NewswireToday - /newswire/ -
New Orleans, LA, United States, 2006/05/01 - Most real estate professionals know that capital gains taxes can be deferred with an exchange of property meeting the requirements of Internal Revenue Code §1031, but not all understand how an exchange differs from a sale..
An exchange requires a transfer of property for another property, where a sale of property is a transfer of property for money.
The primary advantage with an exchange is to:
1) defer the capital gains tax, even though there has been a reduction in the capital gains tax rates, the benefits of a §1031 exchange can be very substantial; and,
2) to fully use your built up equity for acquisition of another property, hopefully of investment grade.
The rules of §1031 can trap the unwary and can result in a loss of some or all of the tax-deferral benefits. The use of legal, real estate and tax advisers familiar with the rules of a §1031 is strongly recommended. As you transact exchanges involving multiple properties, there are other rules that can apply, including, but not limited to, incidental property, single or multiple exchanges, and the same-taxpayer requirement.
Generally, when you exchange one property, you must identify the potential replacement property within 45 days from transfer of the relinquished property and acquire it within 180 days from the same transfer date, unless the transfer occurs later in the year, when the 180-day period can be shortened by the due date of your tax return. if you transfer multiple relinquished properties that close on different dates through one exchange, the identification and exchange periods begin on the date of transfer for the first relinquished property.
It may be challenging to use one exchange for multiple relinquished properties closing on different dates. If the closing date for one or more of the properties is delayed or cancelled, acquisition of the replacement property may be affected. It might be better to structure each closing as a separate exchange and to gain some flexibility in identifying and closing on replacement property However, assuming that the apartment buildings are exchanged using one escrow closing to a single buyer under one contract, the IRS could argue that all of the closings are considered one exchange, which could result in violation of the identification rules.
While there are no clear rules on what is a single and what is a multiple exchange, there are a number of factors to consider:
• Is there a single agreement or are there separate agreements for sale of the relinquished properties?
• Is one escrow or title company handling the closings?
• Is there one qualified intermediary or are there different qualified intermediaries being used for the exchanges?
• Are the properties being closed on different dates?
• Are the relinquished properties contiguous or operated as a single property?

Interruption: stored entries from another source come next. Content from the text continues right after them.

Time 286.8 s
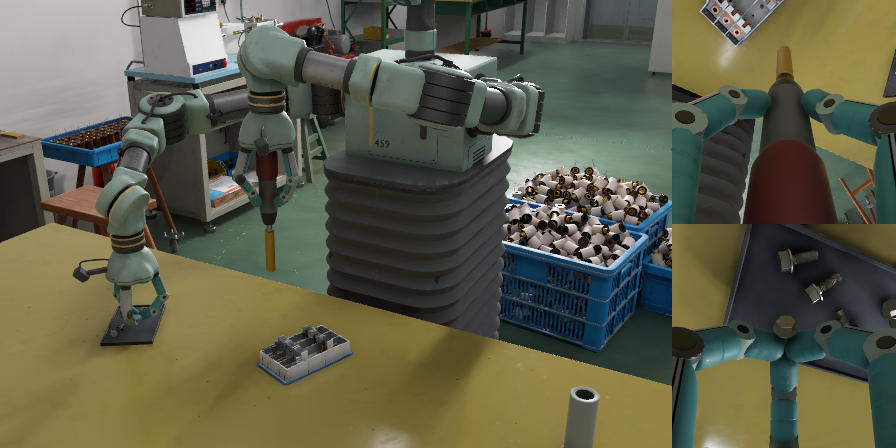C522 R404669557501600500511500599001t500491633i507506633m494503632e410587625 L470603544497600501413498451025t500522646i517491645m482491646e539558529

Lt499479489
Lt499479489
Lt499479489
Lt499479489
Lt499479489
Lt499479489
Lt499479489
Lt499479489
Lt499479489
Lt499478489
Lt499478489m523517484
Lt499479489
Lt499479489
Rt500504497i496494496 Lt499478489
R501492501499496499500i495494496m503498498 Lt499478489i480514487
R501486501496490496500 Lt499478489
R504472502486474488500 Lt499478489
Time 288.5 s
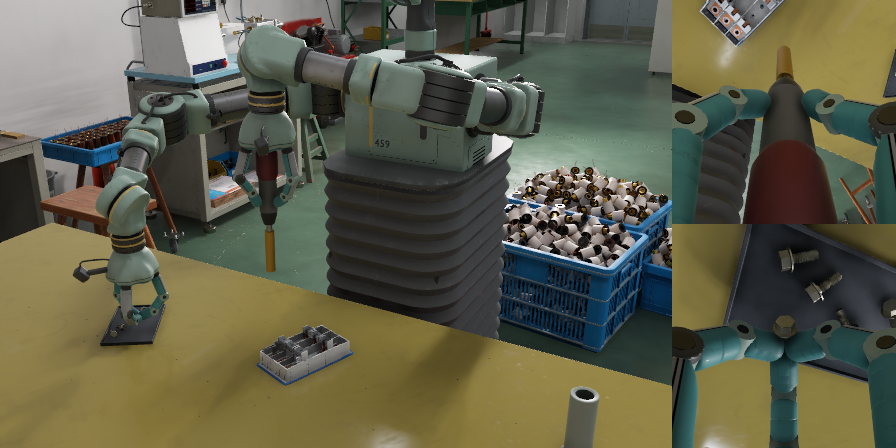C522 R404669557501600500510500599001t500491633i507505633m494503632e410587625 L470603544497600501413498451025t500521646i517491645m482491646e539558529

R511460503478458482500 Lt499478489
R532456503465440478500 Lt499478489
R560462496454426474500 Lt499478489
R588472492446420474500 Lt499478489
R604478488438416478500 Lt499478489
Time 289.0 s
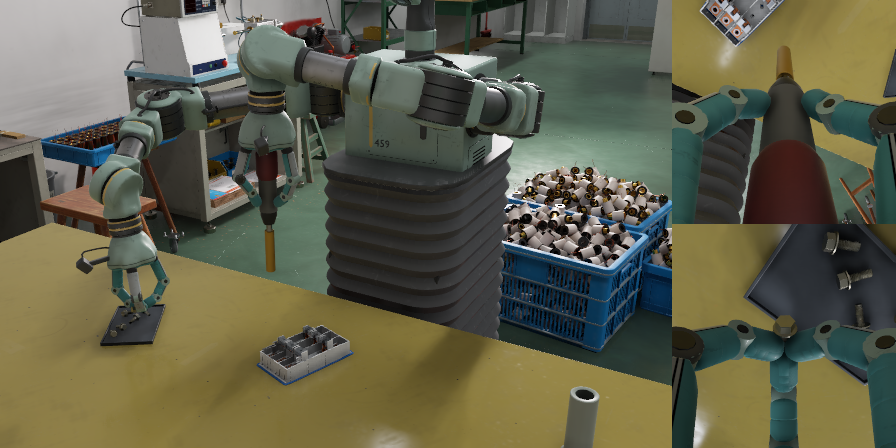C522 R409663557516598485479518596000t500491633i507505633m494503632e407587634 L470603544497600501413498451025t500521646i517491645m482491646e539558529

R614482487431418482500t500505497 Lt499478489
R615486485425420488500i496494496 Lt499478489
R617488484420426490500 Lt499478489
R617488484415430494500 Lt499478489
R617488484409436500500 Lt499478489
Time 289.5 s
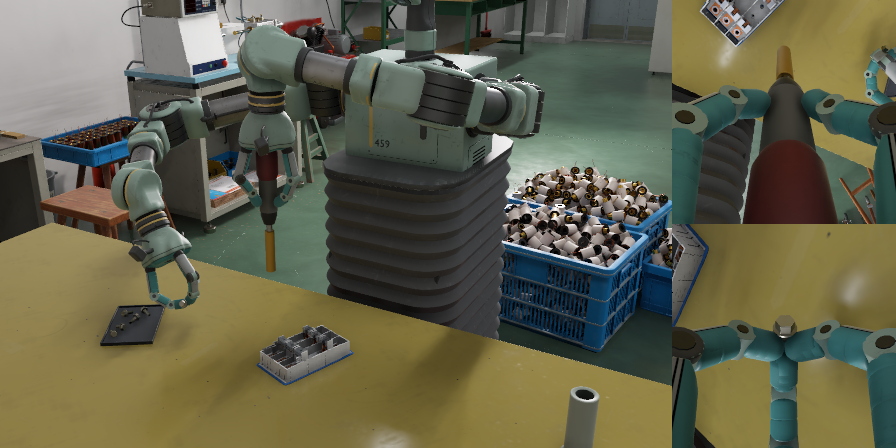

If separate exchanges are used, it is important to retain legal/tax advisors and make sure that each relinquished property closing is a separate and distinct from the other closings.
Same taxpayer requirement
While it would seem obvious, the same taxpayer that transfers the relinquished property needs to acquire the replacement property. There are circumstances when the type of entity owning the relinquished property will be different in name from the one acquiring the replacement property. For example, the replacement property lender may require that the owner be a bankruptcy remote entity. In most states, a single-member limited liability company (LLC) is permitted. The federal tax laws permit an LLC to elect to he taxed as a disregarded entity, an association or as a sole proprietorship. If the election is made to be a sole proprietorship, the entity is considered disregarded for tax purposes. The IRS has approved the use of a single-member LLC for acquisition of replacement property. This is commonly used in the structuring of Tenants–In-Common (TIC) or Private Annuity Trust transactions.
If you are considering a §1031 exchange of any kind or the purchase of a Tenant In Common interest, be sure to seek the advice of legal counsel and/or other tax advisors on your specific circumstances. Without adequate knowledge, you could end up paying all or part of the capital gains taxes you are trying to defer.